The derivative of a constant with respect to \(z\) is 0, so then:

\( \displaystyle = \,\,\)

\(\displaystyle \frac{\partial }{\partial z}\left(z^2\right)\)

We use the Power Rule for polynomial terms: \(\frac{\partial }{\partial z}\left( z^2 \right) = 2z\)

\( \displaystyle = \,\,\)

\(\displaystyle 2z\)

Conclusion: Therefore, we can conclude that the gradient of the given function \(\displaystyle f(x,y,z)=x^2+y^2+z^2 \) is equal to:

\[ \nabla f = \left(2x,2y,2z\right)\]

Gradient Calculation Example

For the following function: \(f(x, y) = xy\), find its gradient.

Solution: For this example we have a function of two variables x and y: \(\displaystyle f(x,y)=xy\).

First, differentiating with respect to x

\( \displaystyle \frac{\partial }{\partial x}\left(xy\right)\)

Since it is a constant times \(x\), we directly get: \(\frac{\partial }{\partial x}\left( xy \right) = y\)

\( \displaystyle = \,\,\)

\(\displaystyle y\)

Now, fifferentiate with respect to y

\( \displaystyle \frac{\partial }{\partial y}\left(xy\right)\)

Since it is a constant times \(y\), we directly get: \(\frac{\partial }{\partial y}\left( xy \right) = x\)

\( \displaystyle = \,\,\)

\(\displaystyle x\)

Conclusion: We get directly that the gradient of the function \(\displaystyle f(x,y)=xy \) is:

\[ \nabla f = \left(y, x\right)\]

More gradient examples

Calculate the corresponding gradient of \( f(x, y) = x^2 - y^2 - xy \).

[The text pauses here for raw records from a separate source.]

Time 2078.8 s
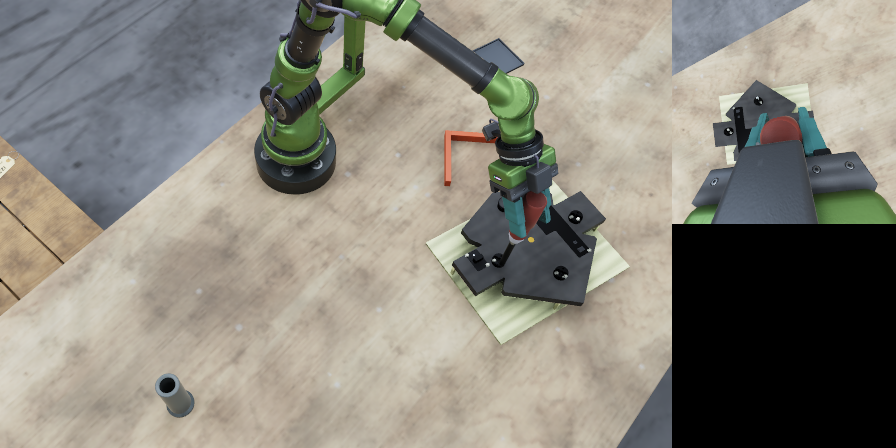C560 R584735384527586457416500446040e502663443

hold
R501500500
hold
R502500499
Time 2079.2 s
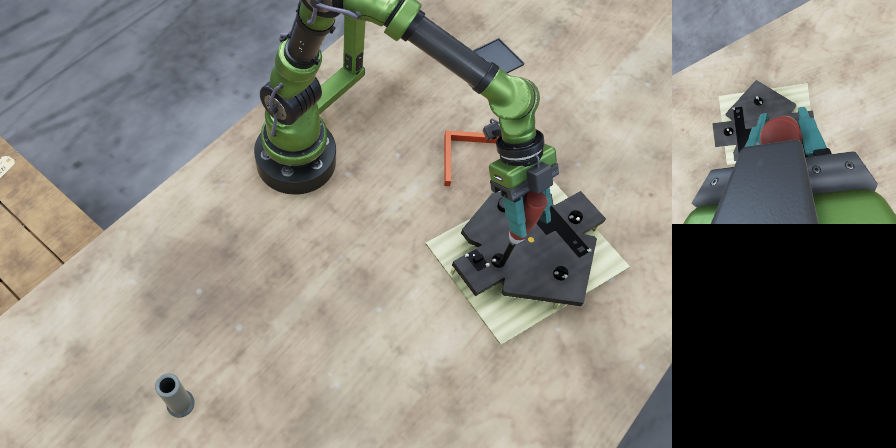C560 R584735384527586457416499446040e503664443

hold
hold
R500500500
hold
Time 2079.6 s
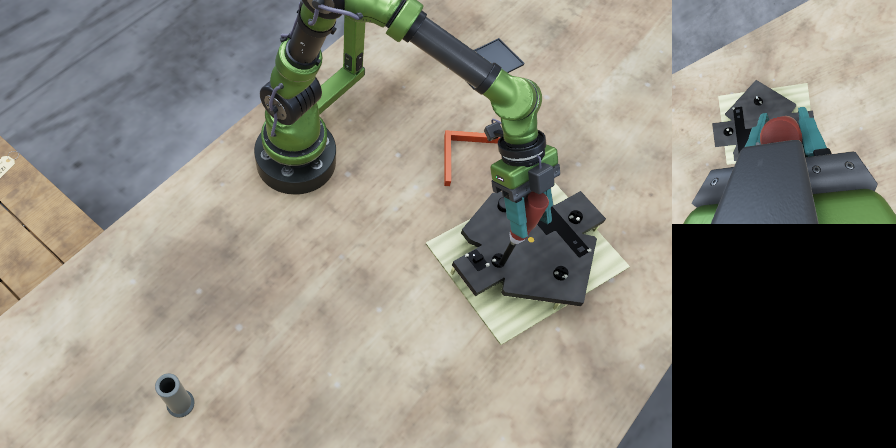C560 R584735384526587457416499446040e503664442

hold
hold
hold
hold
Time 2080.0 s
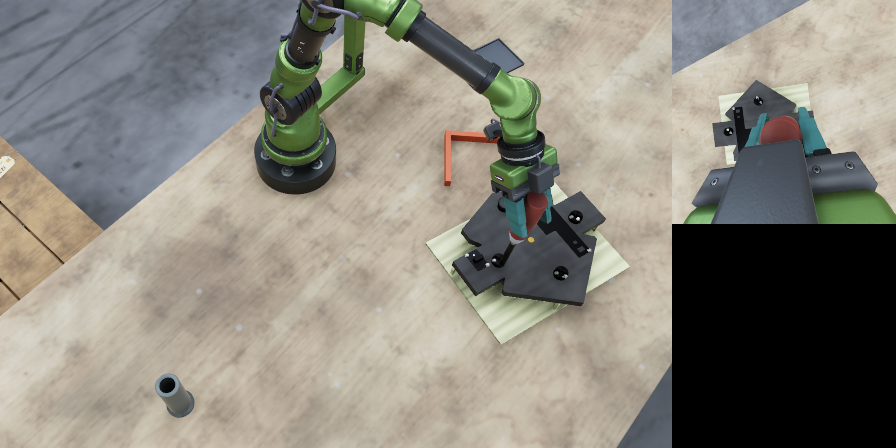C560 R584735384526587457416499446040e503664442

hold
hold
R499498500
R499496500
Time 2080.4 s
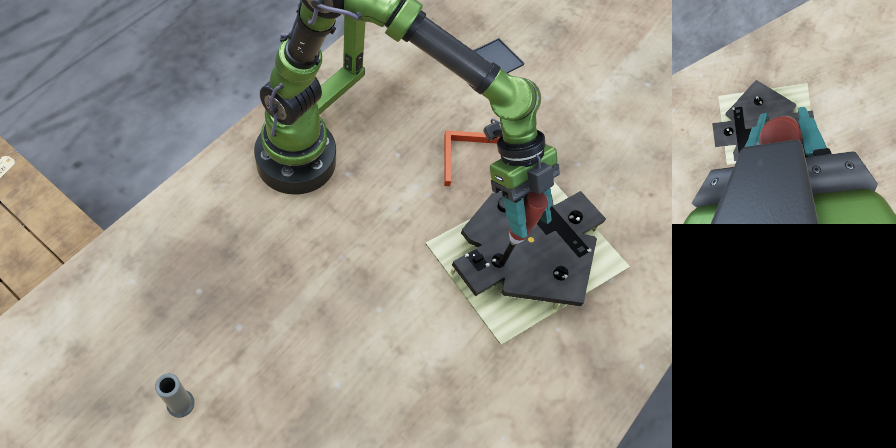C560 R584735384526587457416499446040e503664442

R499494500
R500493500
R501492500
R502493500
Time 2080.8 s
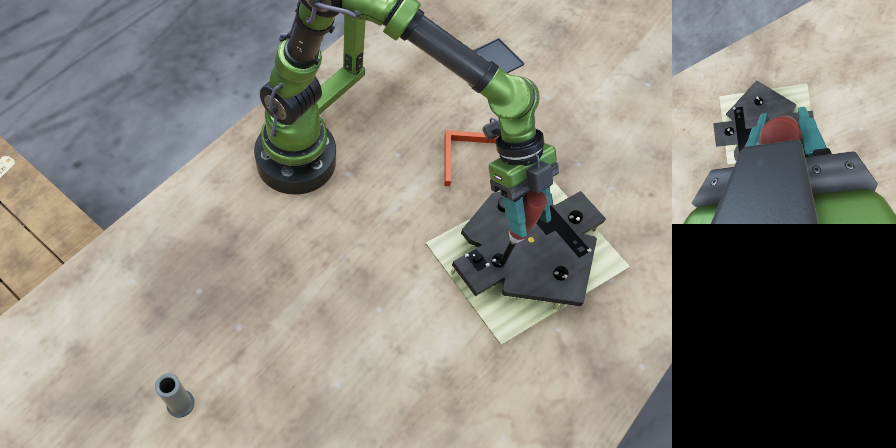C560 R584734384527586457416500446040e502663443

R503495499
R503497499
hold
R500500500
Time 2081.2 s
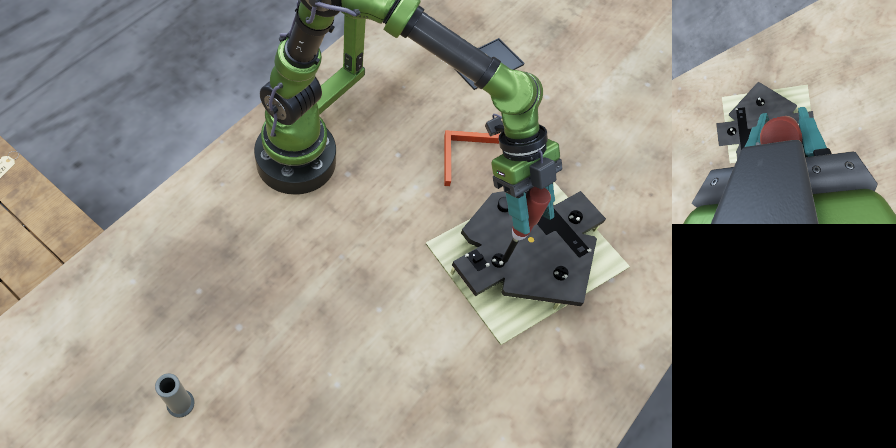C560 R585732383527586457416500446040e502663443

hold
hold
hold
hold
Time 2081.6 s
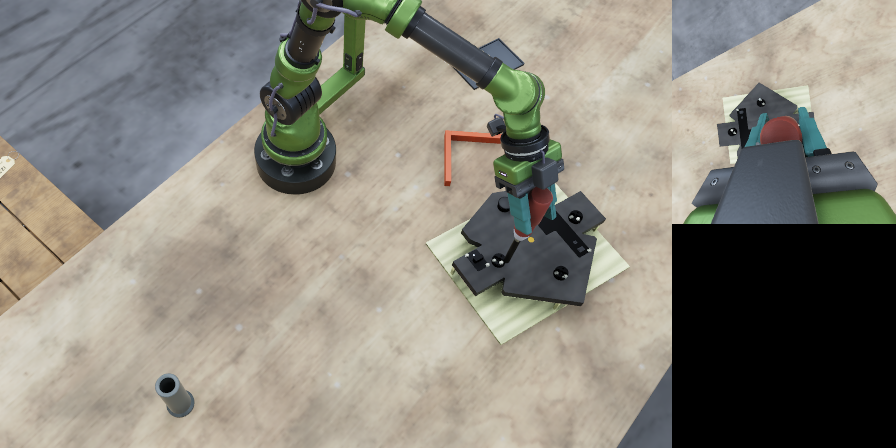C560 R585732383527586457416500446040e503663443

Solution: Finally, the following function needs to be analyzed in this example: \(\displaystyle f(x,y)=x^2-y^2-xy\). Since it is a multivariate function, it makes sense to compute its gradient.

Step 2: Find the derivative with respect to \(x\)

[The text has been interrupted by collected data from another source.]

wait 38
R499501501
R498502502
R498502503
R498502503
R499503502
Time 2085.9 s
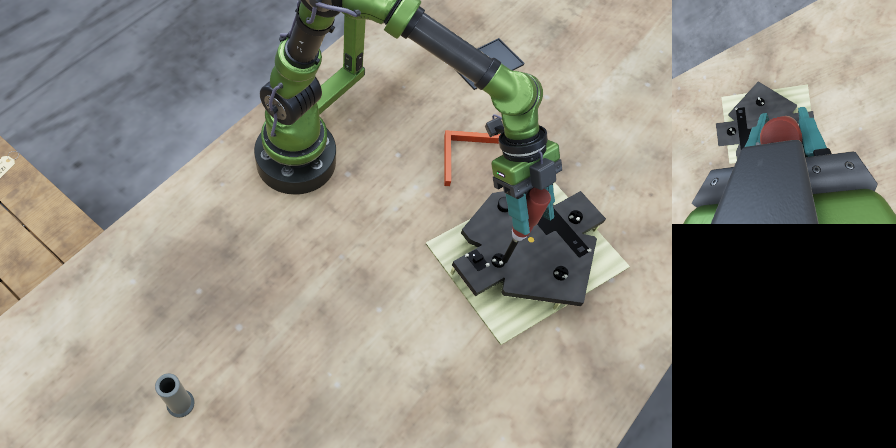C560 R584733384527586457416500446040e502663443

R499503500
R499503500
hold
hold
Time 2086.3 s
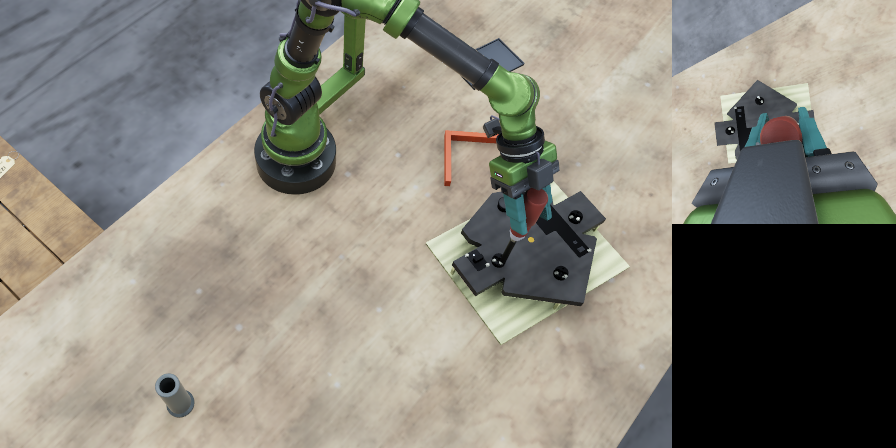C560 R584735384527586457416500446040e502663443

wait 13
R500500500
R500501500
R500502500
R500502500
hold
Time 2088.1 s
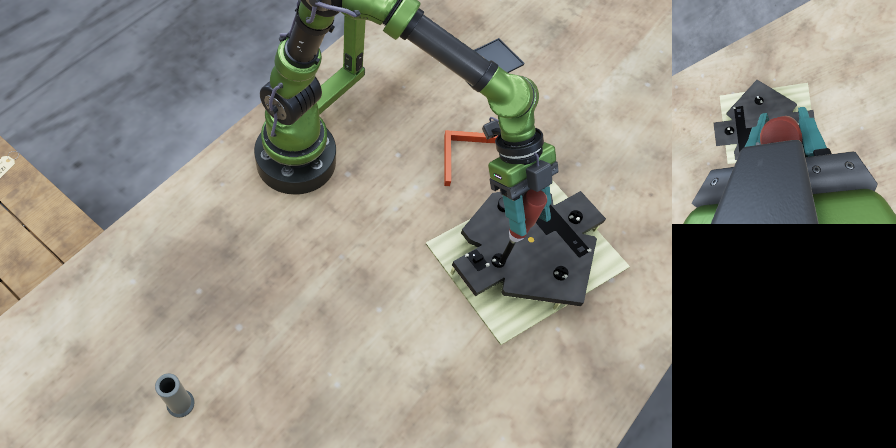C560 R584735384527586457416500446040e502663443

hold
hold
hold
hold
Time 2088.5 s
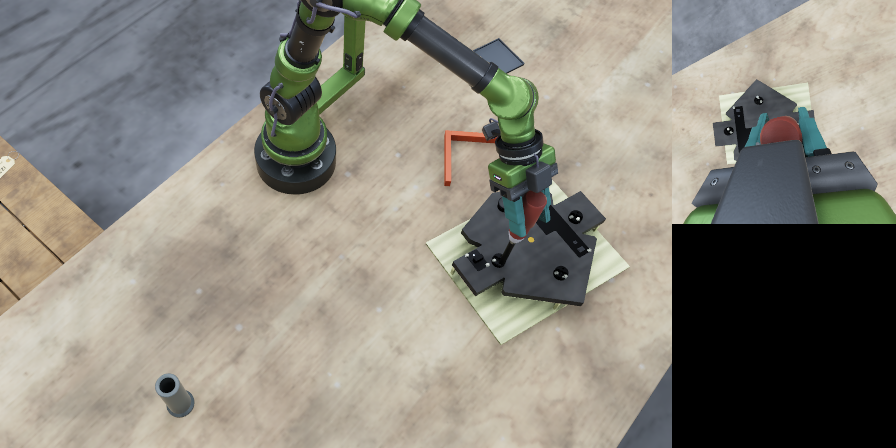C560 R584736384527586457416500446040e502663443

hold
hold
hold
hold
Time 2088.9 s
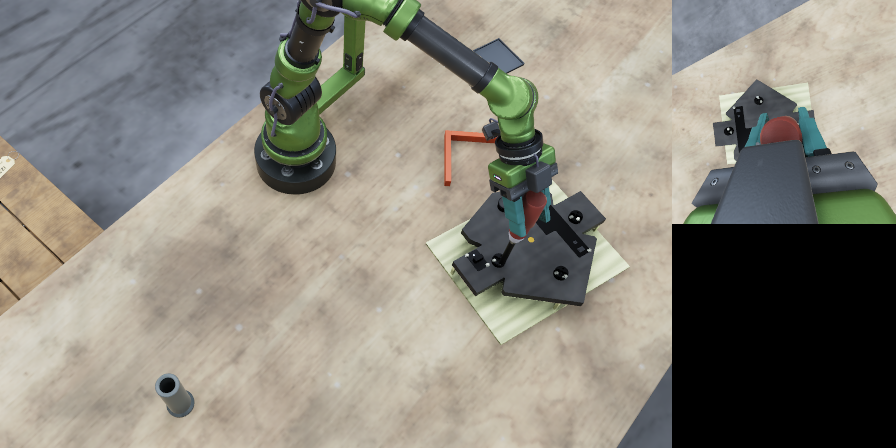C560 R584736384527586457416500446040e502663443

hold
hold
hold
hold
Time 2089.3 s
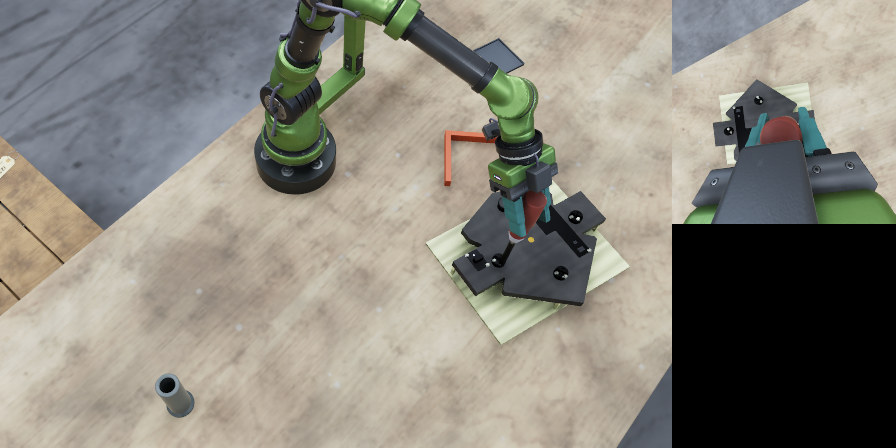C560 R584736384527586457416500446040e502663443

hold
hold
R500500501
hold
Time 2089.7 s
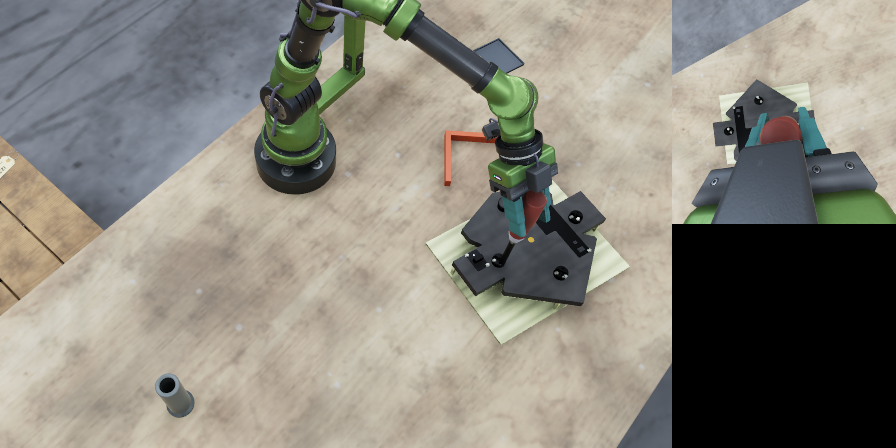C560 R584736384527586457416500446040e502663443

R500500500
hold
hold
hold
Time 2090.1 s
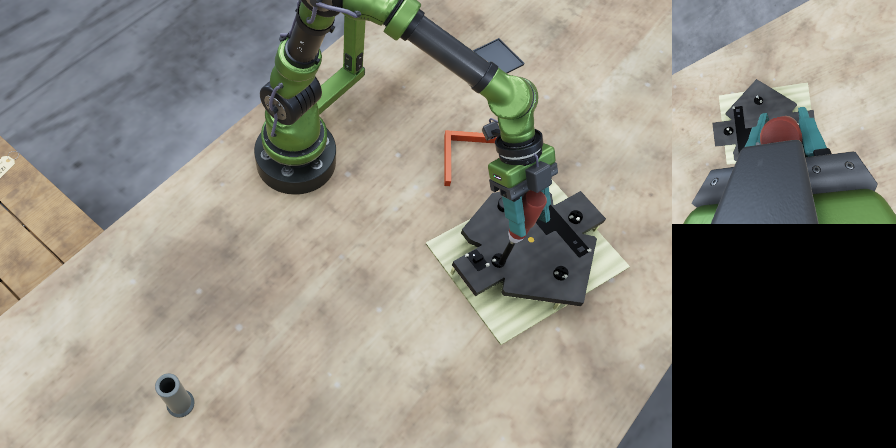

\( \displaystyle \frac{\partial }{\partial x}\left(x^2-xy-y^2\right)\)

By linearity, we know \(\frac{\partial }{\partial x}\left( x^2-xy-y^2 \right) = \frac{\partial }{\partial x}\left(x^2\right)-\frac{\partial }{\partial x}\left(xy\right)-\frac{\partial }{\partial x}\left(y^2\right)\), so plugging that in:

\( \displaystyle = \,\,\)

\(\displaystyle \frac{\partial }{\partial x}\left(x^2\right)-\frac{\partial }{\partial x}\left(xy\right)-\frac{\partial }{\partial x}\left(y^2\right)\)

The derivative of a constant with respect to \(x\) is 0, so then:

\( \displaystyle = \,\,\)

\(\displaystyle \frac{\partial }{\partial x}\left(x^2\right)-\frac{\partial }{\partial x}\left(xy\right)\)

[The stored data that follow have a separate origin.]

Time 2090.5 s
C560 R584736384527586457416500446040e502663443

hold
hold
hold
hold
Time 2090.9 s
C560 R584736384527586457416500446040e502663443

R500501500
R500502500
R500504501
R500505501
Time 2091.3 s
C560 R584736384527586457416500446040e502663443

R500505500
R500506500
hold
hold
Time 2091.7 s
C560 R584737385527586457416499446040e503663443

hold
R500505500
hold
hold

Since it is a constant times \(x\), we directly get: \(\frac{\partial }{\partial x}\left( xy \right) = y\) and we can use the Power Rule for polynomial terms: \(\frac{\partial }{\partial x}\left( x^2 \right) = 2x\)

\( \displaystyle = \,\,\)

\(\displaystyle 2x-y\)

Step 2: Find the derivative with respect to \(y\)

\( \displaystyle \frac{\partial }{\partial y}\left(x^2-xy-y^2\right)\)

By linearity, we know \(\frac{\partial }{\partial y}\left( x^2-xy-y^2 \right) = \frac{\partial }{\partial y}\left(x^2\right)-\frac{\partial }{\partial y}\left(xy\right)-\frac{\partial }{\partial y}\left(y^2\right)\), so plugging that in:

\( \displaystyle = \,\,\)

\(\displaystyle \frac{\partial }{\partial y}\left(x^2\right)-\frac{\partial }{\partial y}\left(xy\right)-\frac{\partial }{\partial y}\left(y^2\right)\)

We use the Power Rule for polynomial terms: \(\frac{\partial }{\partial y}\left( y^2 \right) = 2y\) and since it is a constant times \(y\), we directly get: \(\frac{\partial }{\partial y}\left( xy \right) = x\)

\( \displaystyle = \,\,\)

\(\displaystyle \frac{\partial }{\partial y}\left(x^2\right)-x-2y\)

which then leads to

\( \displaystyle = \,\,\)

\(\displaystyle 0-x-2y\)

By reorganizing/simplifying/expanding the terms that are amenable to

\( \displaystyle = \,\,\)

\(\displaystyle -x-2y\)

Conclusion: Therefore, we can conclude that the gradient of the given function \(\displaystyle f(x,y)=x^2-y^2-xy \) is equal to:

\[ \nabla f = \left(2x-y,-x-2y\right)\]

More derivative calculators

Using a derivative calculator can definitely make your life easier as it will allow you to keep track of all the derivative rules.

Most of the differentiation rules used for univariate functions have their equivalent for multivariate functions. This way, the chain rule, product rule and quotient rule will also work for multivariate function, keeping in mind the right dimensions.